A long journey ahead

CFA Institute and CFA Society Hong Kong support disclosures based upon the global baselines ISSB and TCFD. IFRS S1 and S2 are important frameworks going in parallel for multi-period and multi-jurisdictional efforts towards improving the quality of climate-related disclosures. Therefore, we encourage the HKEX to place priority on aligning with IFRS S1, following the integration of S2 into Appendix 27 of the Listing Rules.

We also advocate for the HKEX to continue its efforts in broader engagement and assist issuers with capacity building. Apart from engaging with issuers to raise awareness and collect their feedback on implementation learnings, investor engagement is equally important, given that they are the audience of the reports and users of the proposed Code with respect to stewardship.

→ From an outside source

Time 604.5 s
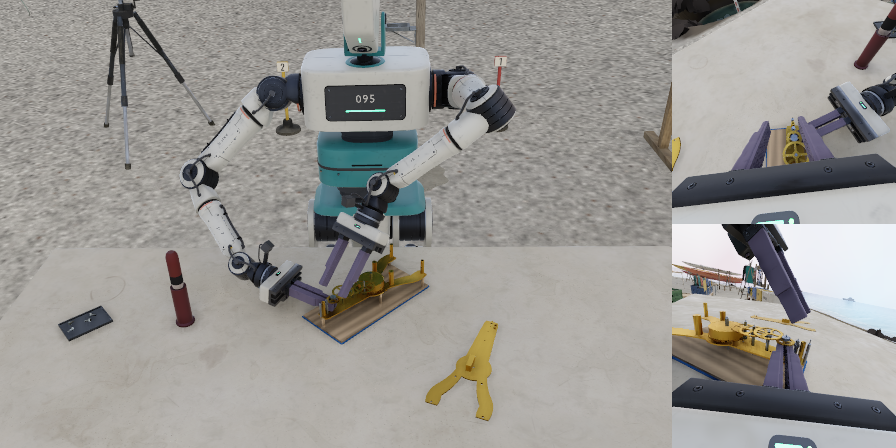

Lastly, we encourage the HKEX to continue offering capacity-building support, transitional reliefs, and incentives for upskilling on climate-related matters, while connecting with other markets in the region to participate in the global conversation and transition journey.

Co-authored by Sivananth Ramachandran (Director of Capital Markets Policy, India at CFA Institute), Phoebe Chan (Capital Markets Policy Specialist at CFA Institute) and CFA Society Hong Kong.